BUCHAREST: Perhaps only our greatest playwright, Eugene Ionesco, could have gotten this story right. Ionesco’s genius was to portray a world in which the absurd is triumphant. Imagine the scene: Bucharest, le petit Paris, a city of three million people with wide boulevards and grand bourgeois villas, stands now a city half in ruins. Poverty runs rampant, orphanages overflow with abandoned children, countless packs of wild dogs roam the streets.

All of this excites little or no interest in the West. Romania’s politicians appear to be equally indifferent; they have wasted the last ten years in endless fights, while our postcommunist neighbors reinvented their societies and made themselves ready for membership in the EU.
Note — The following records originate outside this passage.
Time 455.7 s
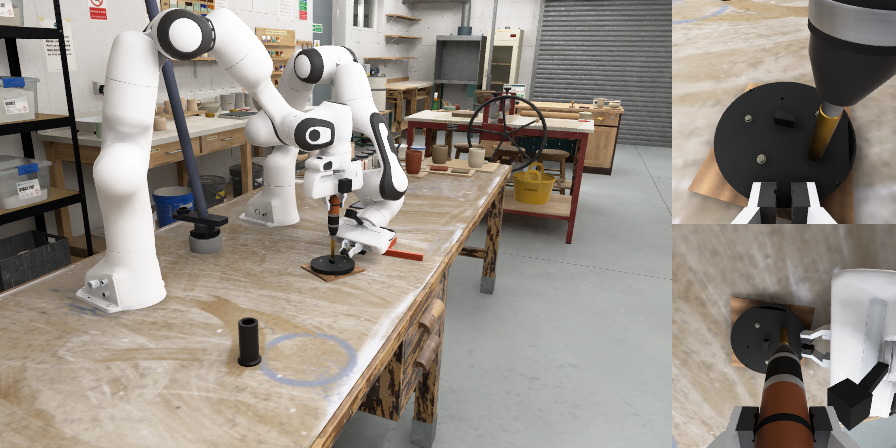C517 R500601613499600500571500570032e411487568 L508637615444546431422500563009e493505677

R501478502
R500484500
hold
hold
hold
Then Bucharest’s mayor, Traian Basescu, proposes a plan to control the dogs: the city government will put to sleep any dog without an owner. Suddenly, the West’s interest is kindled. Not to help us, of course – at least not to help the city that contains armies of feral dogs, making it appear at times like a ghost town in a Sergio Leone cowboy movie. No, Brigitte Bardot – we still anticipate the arrival of Gerard Depardieu any day now – and other celebrities, people unable to shed a tear for our unwanted orphans or for the mass poverty left behind by Ceausecu, fly into Bucharest (undoubtedly by first class) to protect the wild dogs and denounce our mayor.